Per the Observer, Newton began studying the pyramids in the 1680s. He formulated the three laws of motion that form the basis of modern physics, discovered that white light is composed out of light from different colors and helped develop calculus, among many other accomplishments.

Newton was arguably the most significant figure of the 16th- and 17th-century Scientific Revolution. “… His papers were bursting with evidence for just how heretical his views were.” “His descendants made sure very few saw the papers because they were a treasure trove of dirt on the man,” Sarah Dry, author of The Newton Papers: The Strange and True Odyssey of Isaac Newton’s Manuscripts, told Wiredin 2014. In the British scientist’s own day, church leaders would have viewed many of his ideas on these subjects as heretical. “Today, these seem disparate areas of study–but they didn’t seem that way to Newton in the 17th century.”Īs Peter Dockrill reports for Science Alert, many of Newton’s unpublished notes concerning alchemy, occult matters and the biblical apocalypse only resurfaced after his death in 1727. “He was trying to find proof for his theory of gravitation, but in addition the ancient Egyptians were thought to have held the secrets of alchemy that have since been lost,” Gabriel Heaton, Sotheby’s manuscript specialist, tells the Observer’s Harriet Sherwood. But for Isaac Newton, they were veritable obsessions detailed in three pages of notes sold by Sotheby’s this morning for £378,000 (around $504,700 USD). While Newton may not be the first person to think about gravity, he was the first to develop a sweeping explanation about it using a new form of mathematics called calculus that he himself developed.Messages about a coming apocalypse that could be decoded through architectural measurements? Keys to secrets of the Bible found in Egypt’s Great Pyramid? These might seem like nonsensical notions far from the world of science. Newton, who had arrived at his discoveries by mathematical analysis, also pointed out that the same gravitational forces act between the moon and Earth and between the sun and comets. Pluto, being the outermost planet in the solar system, experiences a weaker pull and so takes the longest time to complete one revolution. For this same reason, the farther away a planet is from the sun, the slower it travels along its orbit. This distance, combined with the planet’s momentum, is enough to weaken the sun’s gravity and prevent Mercury from falling into the ball of fire. Mercury, despite being the nearest planet to the sun, is still 70 million kilometers away from it.
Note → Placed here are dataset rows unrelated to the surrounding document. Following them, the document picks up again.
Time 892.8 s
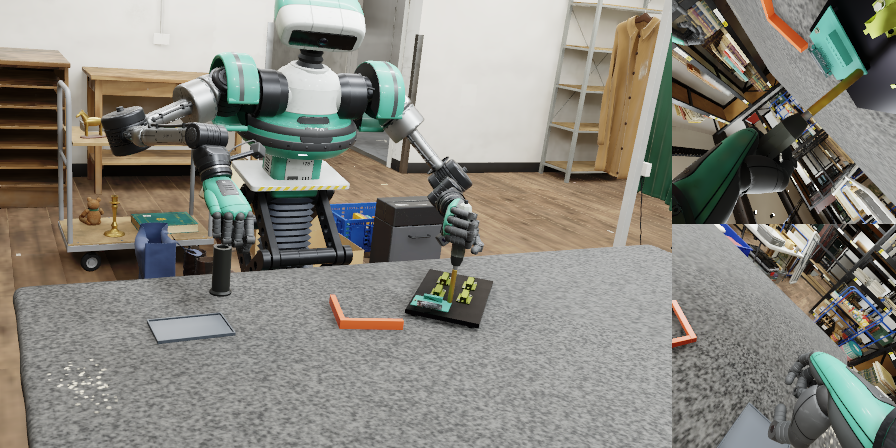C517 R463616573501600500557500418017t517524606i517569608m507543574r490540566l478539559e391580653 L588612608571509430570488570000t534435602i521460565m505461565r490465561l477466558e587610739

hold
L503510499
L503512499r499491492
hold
As a result of this pull, Mercury is the planet that goes the fastest along its orbit.Ĭonsequently, Newton says that the reason the planets do not fall into the sun is that gravity weakens as the distance between two objects increases. Because Mercury is the nearest planet to the sun, it is the planet that experiences the strongest pull.
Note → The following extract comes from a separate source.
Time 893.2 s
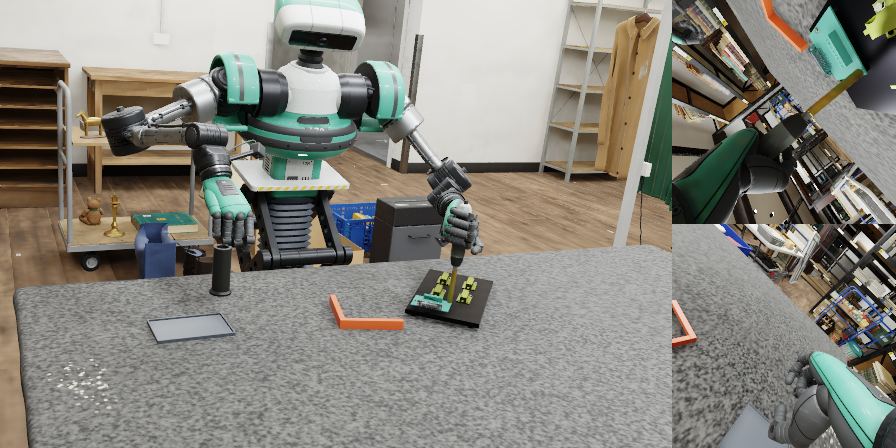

The nearer an object is to the sun, the stronger the sun’s pull on that object. The sun is the most massive body in the solar system, and so it exerts the strongest gravitational pull on the planets. Gravity, according to Newton, is also the reason planets orbit the sun. He adds that a massive object has a stronger gravitational force than a less massive object.Įarth is much more massive than an apple and exerts a greater gravitational force, so apples fall to the ground instead of floating in mid-air or upwards to the sky. He says that the force of gravity between two massive objects is stronger compared to the force of gravity between two less massive objects. Newton explained the connection between apples and planets in his book, Mathematical Principles of Natural Philosophy.